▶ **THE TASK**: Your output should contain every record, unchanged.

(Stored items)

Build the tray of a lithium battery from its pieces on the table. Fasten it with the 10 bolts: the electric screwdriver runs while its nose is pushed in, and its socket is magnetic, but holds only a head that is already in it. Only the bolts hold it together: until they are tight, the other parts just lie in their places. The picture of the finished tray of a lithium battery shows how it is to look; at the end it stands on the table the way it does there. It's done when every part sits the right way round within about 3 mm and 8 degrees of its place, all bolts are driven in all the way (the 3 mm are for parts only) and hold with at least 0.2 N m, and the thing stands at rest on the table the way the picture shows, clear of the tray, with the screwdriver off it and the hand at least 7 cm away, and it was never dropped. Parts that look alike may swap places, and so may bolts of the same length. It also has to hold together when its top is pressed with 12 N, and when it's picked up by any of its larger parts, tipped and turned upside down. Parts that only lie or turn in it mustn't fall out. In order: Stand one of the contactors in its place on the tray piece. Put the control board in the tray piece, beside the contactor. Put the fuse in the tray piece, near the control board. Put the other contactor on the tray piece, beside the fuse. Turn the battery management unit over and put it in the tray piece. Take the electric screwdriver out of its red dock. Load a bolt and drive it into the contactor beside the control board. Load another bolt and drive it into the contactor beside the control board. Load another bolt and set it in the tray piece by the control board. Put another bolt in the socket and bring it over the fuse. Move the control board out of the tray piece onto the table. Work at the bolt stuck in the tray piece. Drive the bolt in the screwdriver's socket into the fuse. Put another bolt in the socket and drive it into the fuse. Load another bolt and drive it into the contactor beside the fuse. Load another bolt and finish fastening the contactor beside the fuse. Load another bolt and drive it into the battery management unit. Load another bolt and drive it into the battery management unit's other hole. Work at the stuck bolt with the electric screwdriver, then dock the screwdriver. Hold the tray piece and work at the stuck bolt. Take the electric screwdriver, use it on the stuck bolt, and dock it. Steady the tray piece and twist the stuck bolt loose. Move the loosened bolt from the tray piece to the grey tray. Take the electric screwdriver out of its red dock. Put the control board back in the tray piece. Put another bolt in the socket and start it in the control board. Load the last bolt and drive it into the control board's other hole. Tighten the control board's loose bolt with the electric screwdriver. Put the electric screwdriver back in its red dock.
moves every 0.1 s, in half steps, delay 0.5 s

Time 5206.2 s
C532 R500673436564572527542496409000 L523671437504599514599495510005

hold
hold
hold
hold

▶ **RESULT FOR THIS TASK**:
Build the tray of a lithium battery from its pieces on the table. Fasten it with the 10 bolts: the electric screwdriver runs while its nose is pushed in, and its socket is magnetic, but holds only a head that is already in it. Only the bolts hold it together: until they are tight, the other parts just lie in their places. The picture of the finished tray of a lithium battery shows how it is to look; at the end it stands on the table the way it does there. It's done when every part sits the right way round within about 3 mm and 8 degrees of its place, all bolts are driven in all the way (the 3 mm are for parts only) and hold with at least 0.2 N m, and the thing stands at rest on the table the way the picture shows, clear of the tray, with the screwdriver off it and the hand at least 7 cm away, and it was never dropped. Parts that look alike may swap places, and so may bolts of the same length. It also has to hold together when its top is pressed with 12 N, and when it's picked up by any of its larger parts, tipped and turned upside down. Parts that only lie or turn in it mustn't fall out. In order: Stand one of the contactors in its place on the tray piece. Put the control board in the tray piece, beside the contactor. Put the fuse in the tray piece, near the control board. Put the other contactor on the tray piece, beside the fuse. Turn the battery management unit over and put it in the tray piece. Take the electric screwdriver out of its red dock. Load a bolt and drive it into the contactor beside the control board. Load another bolt and drive it into the contactor beside the control board. Load another bolt and set it in the tray piece by the control board. Put another bolt in the socket and bring it over the fuse. Move the control board out of the tray piece onto the table. Work at the bolt stuck in the tray piece. Drive the bolt in the screwdriver's socket into the fuse. Put another bolt in the socket and drive it into the fuse. Load another bolt and drive it into the contactor beside the fuse. Load another bolt and finish fastening the contactor beside the fuse. Load another bolt and drive it into the battery management unit. Load another bolt and drive it into the battery management unit's other hole. Work at the stuck bolt with the electric screwdriver, then dock the screwdriver. Hold the tray piece and work at the stuck bolt. Take the electric screwdriver, use it on the stuck bolt, and dock it. Steady the tray piece and twist the stuck bolt loose. Move the loosened bolt from the tray piece to the grey tray. Take the electric screwdriver out of its red dock. Put the control board back in the tray piece. Put another bolt in the socket and start it in the control board. Load the last bolt and drive it into the control board's other hole. Tighten the control board's loose bolt with the electric screwdriver. Put the electric screwdriver back in its red dock.
moves every 0.1 s, in half steps, delay 0.5 s

Time 5206.2 s
C532 R500673436564572527542496409000 L523671437504599514599495510005

hold
hold
hold
hold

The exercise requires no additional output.